Domaine Dahlem : la ville à la campagne


Domaine Dahlem : la ville à la campagne

Le Domaine Dahlem est une ferme biologique située en milieu urbain. Comprenant un immense domaine rural, un espace muséal et plusieurs lieux d'exploitation, le complexe déçoit malgré la pertinence de son concept.


La visite du Domaine Dahlem est facultative


L'unification du Grand-Berlin en 1920 rattache à la ville centrale de nombreux bourgs et villages alentours. En gagnant en superficie et en population, la capitale allemande s'octroie également de vastes domaines ruraux et champêtres. Le petit village cossu de Dahlem se trouve ainsi aggloméré à Berlin, entérinant la relation déjà étroite que les deux entités entretenaient depuis un siècle.


En effet, l'ancien domaine royal de Dahlem avait été désigné au siècle précédent pour accueillir un pole scientifique et philosophique de premier ordre.
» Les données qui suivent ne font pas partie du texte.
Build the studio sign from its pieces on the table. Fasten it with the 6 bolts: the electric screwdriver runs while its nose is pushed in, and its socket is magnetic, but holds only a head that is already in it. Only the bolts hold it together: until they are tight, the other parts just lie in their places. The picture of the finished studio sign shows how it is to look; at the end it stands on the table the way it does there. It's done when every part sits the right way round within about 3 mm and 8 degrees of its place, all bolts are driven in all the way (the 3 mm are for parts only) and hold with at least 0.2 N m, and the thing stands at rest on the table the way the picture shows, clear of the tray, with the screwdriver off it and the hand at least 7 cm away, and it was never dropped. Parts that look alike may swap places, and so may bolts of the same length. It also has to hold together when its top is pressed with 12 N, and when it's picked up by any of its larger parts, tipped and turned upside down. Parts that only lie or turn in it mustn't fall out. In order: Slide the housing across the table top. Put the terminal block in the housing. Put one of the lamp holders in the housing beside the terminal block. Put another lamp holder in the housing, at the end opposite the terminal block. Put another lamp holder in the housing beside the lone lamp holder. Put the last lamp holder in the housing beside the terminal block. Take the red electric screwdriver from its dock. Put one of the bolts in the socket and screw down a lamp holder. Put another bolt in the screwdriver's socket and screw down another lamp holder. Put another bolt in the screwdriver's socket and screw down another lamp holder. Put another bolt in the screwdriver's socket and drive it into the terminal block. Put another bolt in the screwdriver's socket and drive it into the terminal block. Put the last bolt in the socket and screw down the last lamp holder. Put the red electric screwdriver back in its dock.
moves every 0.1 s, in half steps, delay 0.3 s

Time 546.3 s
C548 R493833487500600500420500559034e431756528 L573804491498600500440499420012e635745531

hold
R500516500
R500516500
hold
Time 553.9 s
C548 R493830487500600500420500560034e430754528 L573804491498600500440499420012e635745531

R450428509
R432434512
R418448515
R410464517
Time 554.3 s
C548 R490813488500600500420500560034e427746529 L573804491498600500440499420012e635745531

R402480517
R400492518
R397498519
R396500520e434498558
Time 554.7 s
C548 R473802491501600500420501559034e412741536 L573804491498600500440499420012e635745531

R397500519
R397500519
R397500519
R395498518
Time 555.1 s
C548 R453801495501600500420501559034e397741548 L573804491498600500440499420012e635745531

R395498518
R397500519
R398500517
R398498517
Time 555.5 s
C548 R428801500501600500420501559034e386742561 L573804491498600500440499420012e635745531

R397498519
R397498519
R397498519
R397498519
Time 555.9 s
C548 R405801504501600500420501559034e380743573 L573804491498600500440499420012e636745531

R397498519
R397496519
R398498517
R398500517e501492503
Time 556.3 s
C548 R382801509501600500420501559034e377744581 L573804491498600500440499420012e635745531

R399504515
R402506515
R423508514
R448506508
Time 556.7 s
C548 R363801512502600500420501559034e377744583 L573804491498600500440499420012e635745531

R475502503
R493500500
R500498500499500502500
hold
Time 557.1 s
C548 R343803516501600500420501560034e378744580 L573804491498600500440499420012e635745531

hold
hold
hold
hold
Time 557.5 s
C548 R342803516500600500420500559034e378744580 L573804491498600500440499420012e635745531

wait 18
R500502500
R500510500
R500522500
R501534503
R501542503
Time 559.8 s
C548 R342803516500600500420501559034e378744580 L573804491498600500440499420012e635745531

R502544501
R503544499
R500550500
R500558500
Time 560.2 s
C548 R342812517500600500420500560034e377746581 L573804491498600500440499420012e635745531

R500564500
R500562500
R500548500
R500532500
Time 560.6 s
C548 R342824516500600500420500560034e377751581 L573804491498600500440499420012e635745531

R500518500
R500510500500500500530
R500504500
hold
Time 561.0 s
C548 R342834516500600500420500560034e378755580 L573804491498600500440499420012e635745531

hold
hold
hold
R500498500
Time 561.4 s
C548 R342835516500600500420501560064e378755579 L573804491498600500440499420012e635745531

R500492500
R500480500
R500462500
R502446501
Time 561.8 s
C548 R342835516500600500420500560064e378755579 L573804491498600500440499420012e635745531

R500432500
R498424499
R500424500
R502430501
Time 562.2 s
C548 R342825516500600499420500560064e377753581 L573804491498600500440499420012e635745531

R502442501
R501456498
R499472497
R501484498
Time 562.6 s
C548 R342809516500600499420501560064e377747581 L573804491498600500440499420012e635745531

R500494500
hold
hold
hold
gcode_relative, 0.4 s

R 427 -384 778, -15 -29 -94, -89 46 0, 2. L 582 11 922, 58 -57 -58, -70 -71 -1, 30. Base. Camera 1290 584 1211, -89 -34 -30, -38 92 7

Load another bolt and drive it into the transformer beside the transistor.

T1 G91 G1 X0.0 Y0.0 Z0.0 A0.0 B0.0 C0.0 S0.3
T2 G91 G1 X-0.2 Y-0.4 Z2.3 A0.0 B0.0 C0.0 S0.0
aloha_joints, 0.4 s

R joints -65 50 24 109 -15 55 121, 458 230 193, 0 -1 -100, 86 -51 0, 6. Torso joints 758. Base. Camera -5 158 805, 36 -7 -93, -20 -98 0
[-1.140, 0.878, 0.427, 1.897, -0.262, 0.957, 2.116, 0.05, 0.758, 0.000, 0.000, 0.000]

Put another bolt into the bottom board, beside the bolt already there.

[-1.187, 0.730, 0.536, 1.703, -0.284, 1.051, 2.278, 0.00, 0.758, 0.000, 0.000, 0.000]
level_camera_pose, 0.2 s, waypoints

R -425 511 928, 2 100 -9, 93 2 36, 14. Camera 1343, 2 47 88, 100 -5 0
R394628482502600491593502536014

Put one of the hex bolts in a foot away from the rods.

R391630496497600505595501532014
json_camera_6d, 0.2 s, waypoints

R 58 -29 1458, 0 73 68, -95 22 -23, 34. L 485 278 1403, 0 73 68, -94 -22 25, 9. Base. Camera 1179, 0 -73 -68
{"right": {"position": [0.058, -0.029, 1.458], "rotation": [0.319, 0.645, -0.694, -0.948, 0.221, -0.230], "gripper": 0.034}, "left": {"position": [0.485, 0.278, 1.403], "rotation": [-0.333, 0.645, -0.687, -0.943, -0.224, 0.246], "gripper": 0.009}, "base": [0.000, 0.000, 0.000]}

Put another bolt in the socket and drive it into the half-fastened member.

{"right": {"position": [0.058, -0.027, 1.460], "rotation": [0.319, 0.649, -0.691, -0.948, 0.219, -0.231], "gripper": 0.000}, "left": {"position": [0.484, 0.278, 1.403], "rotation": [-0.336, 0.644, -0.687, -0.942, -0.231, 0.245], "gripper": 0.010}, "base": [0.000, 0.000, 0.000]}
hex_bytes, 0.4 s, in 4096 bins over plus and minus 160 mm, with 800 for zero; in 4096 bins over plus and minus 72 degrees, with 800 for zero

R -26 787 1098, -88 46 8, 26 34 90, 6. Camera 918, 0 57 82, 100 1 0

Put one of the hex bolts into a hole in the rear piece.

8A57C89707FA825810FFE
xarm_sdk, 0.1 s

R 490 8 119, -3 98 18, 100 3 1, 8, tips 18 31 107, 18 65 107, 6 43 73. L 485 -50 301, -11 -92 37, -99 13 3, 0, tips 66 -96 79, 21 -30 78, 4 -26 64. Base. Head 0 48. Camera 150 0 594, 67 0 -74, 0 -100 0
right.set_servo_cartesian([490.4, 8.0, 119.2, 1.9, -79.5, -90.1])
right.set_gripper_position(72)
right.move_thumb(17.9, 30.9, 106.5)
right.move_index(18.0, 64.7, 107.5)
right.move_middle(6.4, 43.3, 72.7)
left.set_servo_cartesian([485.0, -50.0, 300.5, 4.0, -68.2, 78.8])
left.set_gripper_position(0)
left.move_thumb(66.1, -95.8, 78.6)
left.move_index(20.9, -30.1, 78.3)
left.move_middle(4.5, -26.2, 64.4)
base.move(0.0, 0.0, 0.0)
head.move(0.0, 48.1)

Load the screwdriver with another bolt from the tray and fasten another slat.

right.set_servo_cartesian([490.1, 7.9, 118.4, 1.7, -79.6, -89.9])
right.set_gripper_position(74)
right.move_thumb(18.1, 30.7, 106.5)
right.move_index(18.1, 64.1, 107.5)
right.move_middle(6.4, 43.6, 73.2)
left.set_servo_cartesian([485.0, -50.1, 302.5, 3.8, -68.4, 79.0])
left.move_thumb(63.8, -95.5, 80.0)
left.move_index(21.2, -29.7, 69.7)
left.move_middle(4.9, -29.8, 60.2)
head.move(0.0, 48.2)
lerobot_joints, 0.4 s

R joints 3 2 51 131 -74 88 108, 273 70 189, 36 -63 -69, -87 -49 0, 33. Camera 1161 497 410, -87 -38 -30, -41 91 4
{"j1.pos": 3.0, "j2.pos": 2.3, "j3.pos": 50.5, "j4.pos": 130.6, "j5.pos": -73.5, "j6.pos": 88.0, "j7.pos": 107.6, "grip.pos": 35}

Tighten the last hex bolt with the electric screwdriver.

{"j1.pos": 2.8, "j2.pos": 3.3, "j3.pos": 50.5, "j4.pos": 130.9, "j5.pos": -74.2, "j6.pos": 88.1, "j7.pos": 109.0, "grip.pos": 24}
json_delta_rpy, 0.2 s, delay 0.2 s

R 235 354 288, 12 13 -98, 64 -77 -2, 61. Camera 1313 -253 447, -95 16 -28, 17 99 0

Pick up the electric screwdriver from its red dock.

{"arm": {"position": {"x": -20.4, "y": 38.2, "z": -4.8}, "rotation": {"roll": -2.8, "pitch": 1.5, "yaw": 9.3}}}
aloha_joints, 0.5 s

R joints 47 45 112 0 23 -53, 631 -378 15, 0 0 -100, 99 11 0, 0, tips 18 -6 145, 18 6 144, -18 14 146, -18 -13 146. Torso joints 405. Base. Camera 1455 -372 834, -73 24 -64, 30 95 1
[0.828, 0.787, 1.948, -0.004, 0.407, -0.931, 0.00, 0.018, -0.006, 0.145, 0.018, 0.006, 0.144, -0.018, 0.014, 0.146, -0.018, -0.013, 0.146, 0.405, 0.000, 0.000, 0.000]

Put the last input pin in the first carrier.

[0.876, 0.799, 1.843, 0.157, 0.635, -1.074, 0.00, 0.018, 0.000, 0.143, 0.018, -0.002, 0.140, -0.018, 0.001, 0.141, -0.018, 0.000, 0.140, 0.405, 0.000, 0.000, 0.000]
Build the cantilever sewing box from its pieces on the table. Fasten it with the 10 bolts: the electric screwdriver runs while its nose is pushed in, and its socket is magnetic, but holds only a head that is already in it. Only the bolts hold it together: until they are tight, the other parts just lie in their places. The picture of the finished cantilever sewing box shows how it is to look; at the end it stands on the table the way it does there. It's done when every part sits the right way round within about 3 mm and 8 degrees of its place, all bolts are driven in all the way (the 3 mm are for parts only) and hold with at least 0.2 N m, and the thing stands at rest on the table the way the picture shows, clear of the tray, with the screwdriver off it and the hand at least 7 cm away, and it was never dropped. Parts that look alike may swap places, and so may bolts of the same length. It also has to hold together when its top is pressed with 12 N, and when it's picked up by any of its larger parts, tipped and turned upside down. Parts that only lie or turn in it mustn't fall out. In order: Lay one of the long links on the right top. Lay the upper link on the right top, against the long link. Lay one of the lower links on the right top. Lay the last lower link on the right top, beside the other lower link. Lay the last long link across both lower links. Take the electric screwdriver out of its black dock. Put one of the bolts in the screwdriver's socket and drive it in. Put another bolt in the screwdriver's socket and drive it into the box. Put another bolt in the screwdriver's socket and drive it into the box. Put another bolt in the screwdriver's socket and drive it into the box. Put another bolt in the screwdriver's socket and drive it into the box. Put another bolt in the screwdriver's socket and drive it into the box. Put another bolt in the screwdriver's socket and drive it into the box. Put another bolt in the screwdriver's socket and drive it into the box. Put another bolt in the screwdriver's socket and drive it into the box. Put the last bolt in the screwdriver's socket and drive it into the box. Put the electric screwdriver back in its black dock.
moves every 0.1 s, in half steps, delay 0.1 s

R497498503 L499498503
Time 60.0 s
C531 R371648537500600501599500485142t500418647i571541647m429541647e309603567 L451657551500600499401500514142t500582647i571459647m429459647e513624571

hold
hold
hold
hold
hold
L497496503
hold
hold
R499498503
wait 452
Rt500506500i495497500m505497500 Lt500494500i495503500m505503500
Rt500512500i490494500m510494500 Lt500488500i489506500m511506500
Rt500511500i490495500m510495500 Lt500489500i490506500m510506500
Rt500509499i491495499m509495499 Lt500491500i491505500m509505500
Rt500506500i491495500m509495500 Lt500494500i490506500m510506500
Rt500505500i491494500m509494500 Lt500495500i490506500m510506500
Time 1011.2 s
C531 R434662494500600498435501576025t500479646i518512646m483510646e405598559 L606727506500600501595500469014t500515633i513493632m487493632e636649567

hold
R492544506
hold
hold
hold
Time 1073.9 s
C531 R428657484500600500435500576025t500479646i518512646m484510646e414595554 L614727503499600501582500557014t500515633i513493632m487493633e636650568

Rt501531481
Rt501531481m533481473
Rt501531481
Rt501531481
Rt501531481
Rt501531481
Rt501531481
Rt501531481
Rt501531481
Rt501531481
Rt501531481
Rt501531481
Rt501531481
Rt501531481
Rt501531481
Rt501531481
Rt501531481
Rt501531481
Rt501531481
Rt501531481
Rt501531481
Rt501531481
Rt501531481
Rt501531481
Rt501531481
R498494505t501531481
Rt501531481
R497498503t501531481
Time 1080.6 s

C'est en bordure de foret que l'élite prussienne serait formée dans des académies et des instituts d'un très haut niveau d'enseignement. En conséquence, beaucoup des dignitaires de Berlin vivaient déjà à Dahlem bien avant l'unification urbaine et cela se remarquait aisément aux grandes bâtisses bourgeoises qui encore aujourd'hui caractérisent l'habitat du quartier. Toutefois, même après 1920, l'esprit rural domine encore.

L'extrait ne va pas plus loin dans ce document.